Heat maps of correlation coefficient values for codon usage vs GC3 for human SPANX gene. The color and intensity indicates type and degree of correlation: blue indicates positive, yellow negative. Black fields are stop and non-degenerate codons (tryptophan and methionine).

To investigate the variation of codon usage in the SPANX genes, correspondence analysis (COA) was performed based on the RSCU values of each gene (Figure 2). The COA of different variants of SPANX gene detected the first principal component (F1׳), which could account for 51.84 % of the total synonymous codon usage variation, whereas the second principal component (F2׳) accounted for 19.25 % of the total variation.

Figure 2

Correspondence analysis of RSCU value for the SPANX genes. Distribution of the 46 genes in SPANX on the plane corresponding to the coordinates on the first and second principal axes was shown.

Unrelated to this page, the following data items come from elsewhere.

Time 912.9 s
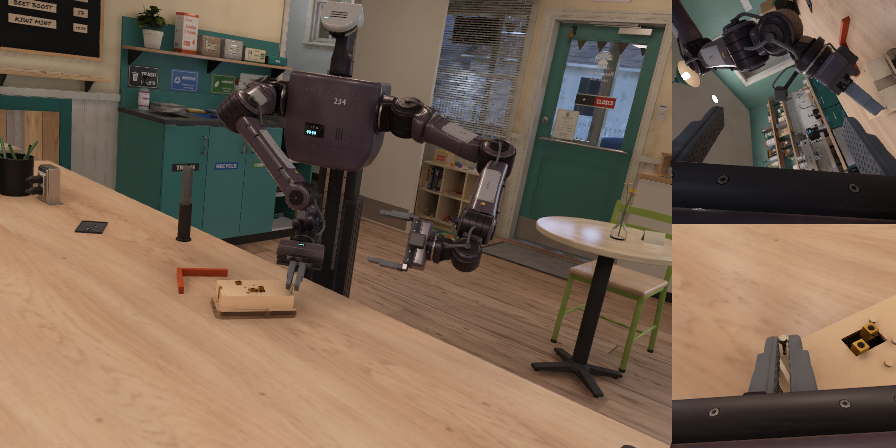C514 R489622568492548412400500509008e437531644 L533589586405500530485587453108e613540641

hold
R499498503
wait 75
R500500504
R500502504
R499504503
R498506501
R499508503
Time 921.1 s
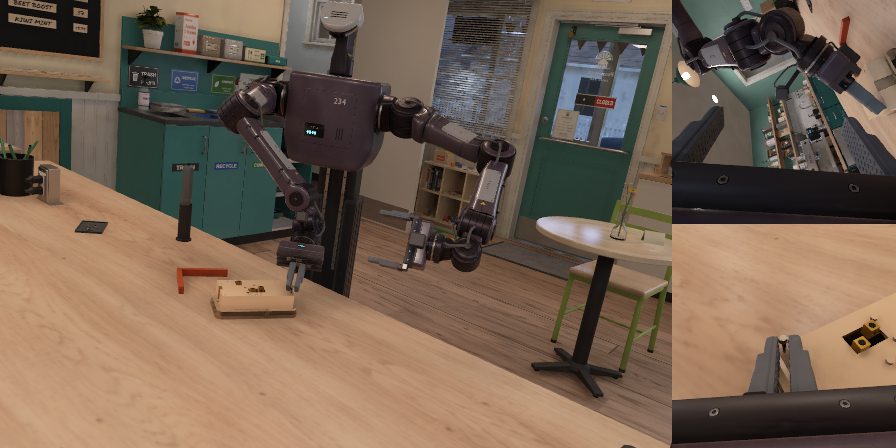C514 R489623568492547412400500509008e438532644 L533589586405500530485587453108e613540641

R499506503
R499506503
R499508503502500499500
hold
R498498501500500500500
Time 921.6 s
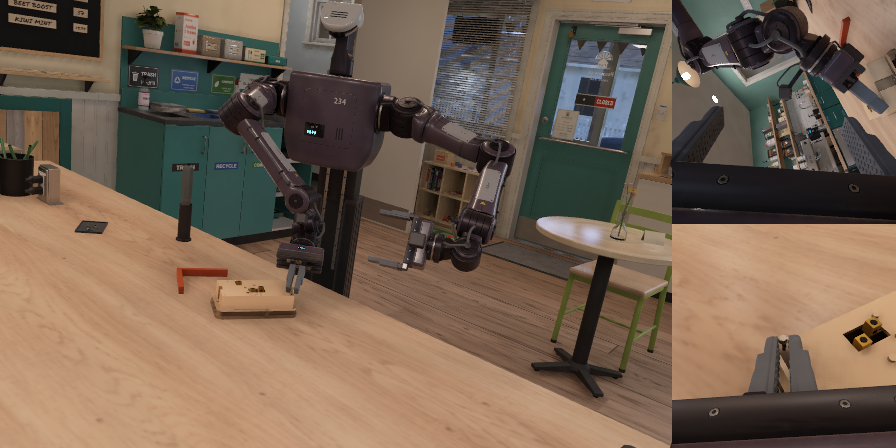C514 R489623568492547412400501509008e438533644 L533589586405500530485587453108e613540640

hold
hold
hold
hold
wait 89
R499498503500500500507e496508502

Again, several significant correlations were observed between the two principal axes and nucleotide contents Table 3 (see supplementary material). Axis 1(F1) showed a significant positive correlation with A, T, A3, T3 but showed significant negative correlation with C3, GC, GC1, GC2, GC3, Gravy and CBI. Axis 2 (F2) of COA showed significant positive correlation with GC2, GC3, ARO, Gravy and CBI while significant negative correlation with A, T, G, C, A3, T3, G3, C3, GC1, CAI and Laa. Our analysis suggests that mutational pressure and natural selection might have played a major role in shaping the dynamics of codon usage patterns within different variants of SPANX gene supporting the finding of Wei [18].

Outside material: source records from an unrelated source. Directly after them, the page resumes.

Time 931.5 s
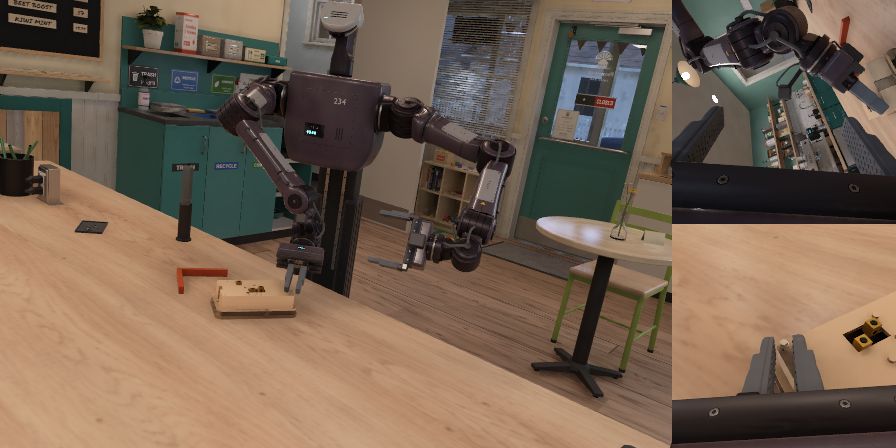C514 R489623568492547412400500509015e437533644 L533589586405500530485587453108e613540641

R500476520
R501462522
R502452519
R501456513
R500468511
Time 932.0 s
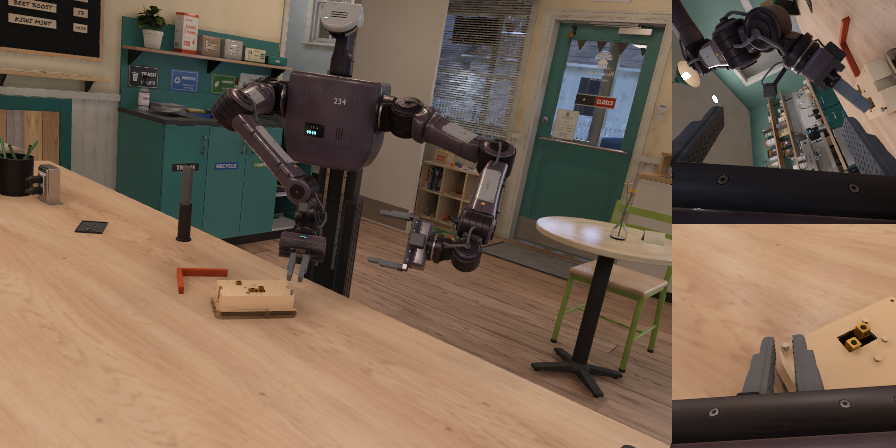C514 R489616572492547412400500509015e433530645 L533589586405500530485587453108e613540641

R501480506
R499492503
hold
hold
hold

A neutrality plot was drawn to estimate the magnitude of natural selection against mutation pressure in the codon usage pattern of SPANX gene. Neutrality plot is the regression analysis of G12 (GC12 average of GC1 and GC2) on GC3. The points in the neutrality plot are not diagonally distributed and the values of GC3 are in a narrow distribution, indicating that GC12 and GC3 are definitely not due to the mutational bias (Figure 3). On the other hand, the regression curve (green line) tended to slope towards the horizontal axis. The regression coefficient of GC12 on GC3 in SPANX genes is 0.242, indicating the relative neutrality is 24.20 % while the relative constraint is 75.80 % for GC3. This result suggests natural selection played a major role while mutation pressure played a minor role in shaping the codon usage pattern in SPANX gene. Jia et.al. also found that natural selection played a prominent role in codon usage pattern in Bombyx mori [19]. We also found similar result.

Figure 3

Neutrality plot analysis of the GC12 (GC12 stands for the average value of GC content in the first and second position of the codons) and GC content at the third codon position (GC3) for the coding sequence of SPANX genes. The solid line is the linear regression of GC12 against GC3. Y=0.242x+30.60, R2=0.353.

Conclusions

The codon usage bias is not very high in SPANX genes. The overall GC content is low and the gene is AT rich. Natural selection is the major determining factor in shaping the pattern of codon usage in different variants of SPANX gene rather than mutation pressure.